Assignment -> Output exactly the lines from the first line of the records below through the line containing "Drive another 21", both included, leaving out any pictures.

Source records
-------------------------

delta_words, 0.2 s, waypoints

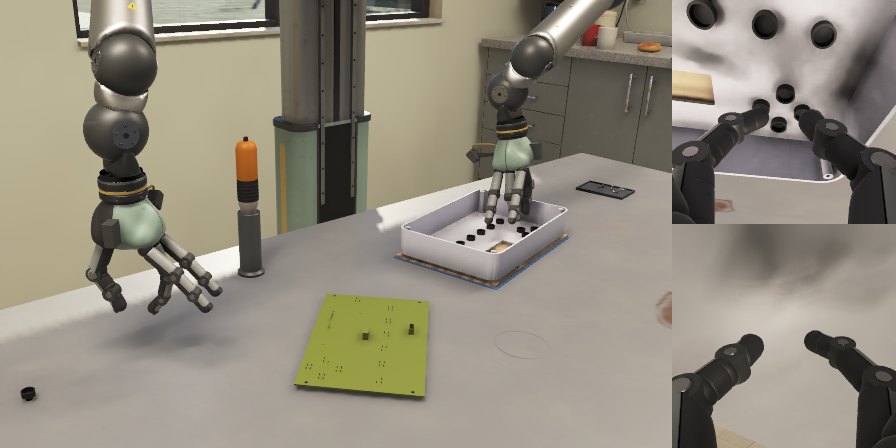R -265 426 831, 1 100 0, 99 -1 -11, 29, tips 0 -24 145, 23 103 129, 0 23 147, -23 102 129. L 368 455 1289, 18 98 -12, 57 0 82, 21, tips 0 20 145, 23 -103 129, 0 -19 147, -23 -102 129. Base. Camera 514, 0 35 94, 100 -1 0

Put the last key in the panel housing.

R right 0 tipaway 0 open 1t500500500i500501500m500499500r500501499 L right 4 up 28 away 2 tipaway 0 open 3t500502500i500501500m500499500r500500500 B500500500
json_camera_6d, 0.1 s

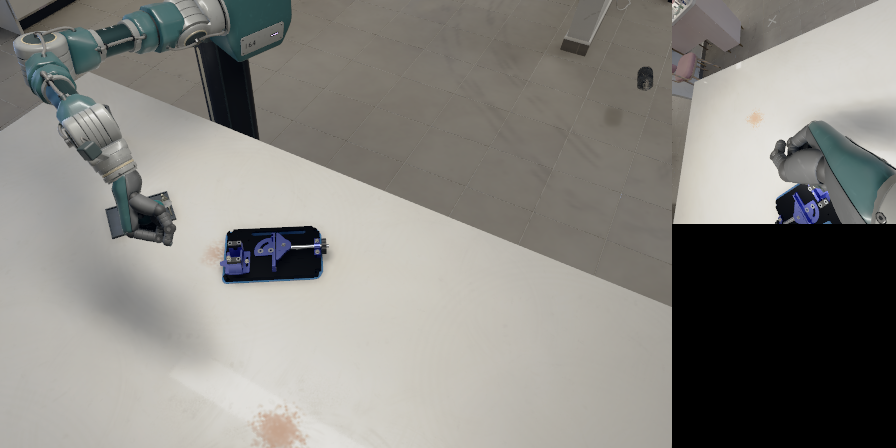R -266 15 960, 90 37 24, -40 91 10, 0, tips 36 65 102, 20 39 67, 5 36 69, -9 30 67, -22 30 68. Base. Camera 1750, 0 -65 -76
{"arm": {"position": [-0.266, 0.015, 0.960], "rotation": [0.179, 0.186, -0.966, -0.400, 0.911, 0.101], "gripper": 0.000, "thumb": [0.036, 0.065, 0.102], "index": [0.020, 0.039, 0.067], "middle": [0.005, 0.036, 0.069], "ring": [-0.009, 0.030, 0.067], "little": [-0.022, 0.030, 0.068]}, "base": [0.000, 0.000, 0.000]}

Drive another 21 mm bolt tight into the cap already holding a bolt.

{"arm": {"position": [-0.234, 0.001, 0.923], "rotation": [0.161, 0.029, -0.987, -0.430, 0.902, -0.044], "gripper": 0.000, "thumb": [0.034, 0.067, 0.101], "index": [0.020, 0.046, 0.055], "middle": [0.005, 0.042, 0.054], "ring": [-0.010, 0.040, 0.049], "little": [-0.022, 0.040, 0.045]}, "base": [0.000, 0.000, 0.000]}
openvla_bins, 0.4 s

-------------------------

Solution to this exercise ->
delta_words, 0.2 s, waypoints

R -265 426 831, 1 100 0, 99 -1 -11, 29, tips 0 -24 145, 23 103 129, 0 23 147, -23 102 129. L 368 455 1289, 18 98 -12, 57 0 82, 21, tips 0 20 145, 23 -103 129, 0 -19 147, -23 -102 129. Base. Camera 514, 0 35 94, 100 -1 0

Put the last key in the panel housing.

R right 0 tipaway 0 open 1t500500500i500501500m500499500r500501499 L right 4 up 28 away 2 tipaway 0 open 3t500502500i500501500m500499500r500500500 B500500500
json_camera_6d, 0.1 s

R -266 15 960, 90 37 24, -40 91 10, 0, tips 36 65 102, 20 39 67, 5 36 69, -9 30 67, -22 30 68. Base. Camera 1750, 0 -65 -76
{"arm": {"position": [-0.266, 0.015, 0.960], "rotation": [0.179, 0.186, -0.966, -0.400, 0.911, 0.101], "gripper": 0.000, "thumb": [0.036, 0.065, 0.102], "index": [0.020, 0.039, 0.067], "middle": [0.005, 0.036, 0.069], "ring": [-0.009, 0.030, 0.067], "little": [-0.022, 0.030, 0.068]}, "base": [0.000, 0.000, 0.000]}

Drive another 21 mm bolt tight into the cap already holding a bolt.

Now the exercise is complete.